Ce qui frappe d’emblée, ce n’est pas une dénonciation violente, mais une ironie douce-amère : une façon de montrer plutôt que de sermonner. Plages bondées, supermarchés saturés, selfies compulsifs ou panoramas urbains surpeuplés : à travers son regard satirique, Parr capture les absurdités du quotidien, sans posture moralisatrice, mais avec une lucidité qui finit par déranger.
Parce que son travail ne s’arrête pas à la forme : il raconte une époque. Une époque marquée par la surconsommation, le tourisme de masse, l’omniprésence des technologies, et notre rapport paradoxal au vivant. Derrière la couleur saturée et l’humour apparent se lit une critique implicite de nos habitudes, et, rétrospectivement, des causes profondes du changement climatique qui bouleverse la planète.

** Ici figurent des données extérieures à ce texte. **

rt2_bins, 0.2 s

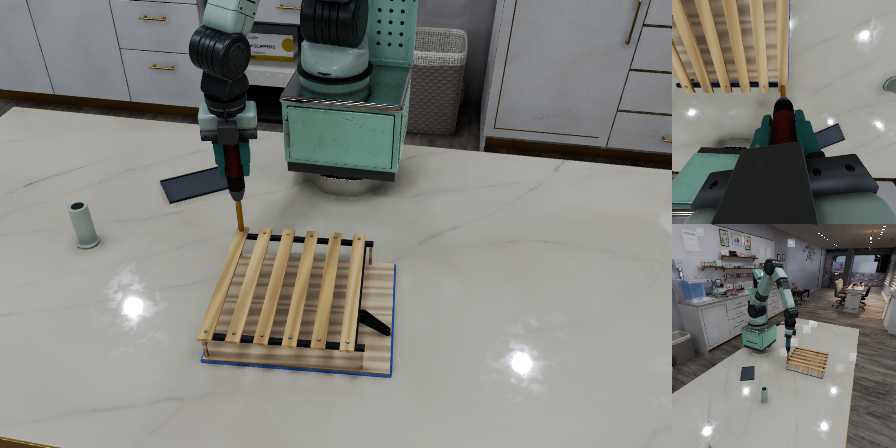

Ce n’est pas une exposition « écologique » au sens militant du terme, mais plutôt une chronique visuelle de l’Anthropocène, où l’on rit souvent jaune, puis on se surprend à réfléchir. Parr montre ce que l’on croit déjà savoir, pour mieux nous rappeler ce que l’on ne veut parfois pas voir.
Global Warning n’est pas seulement une rétrospective : c’est un miroir tendu au XXIᵉ siècle.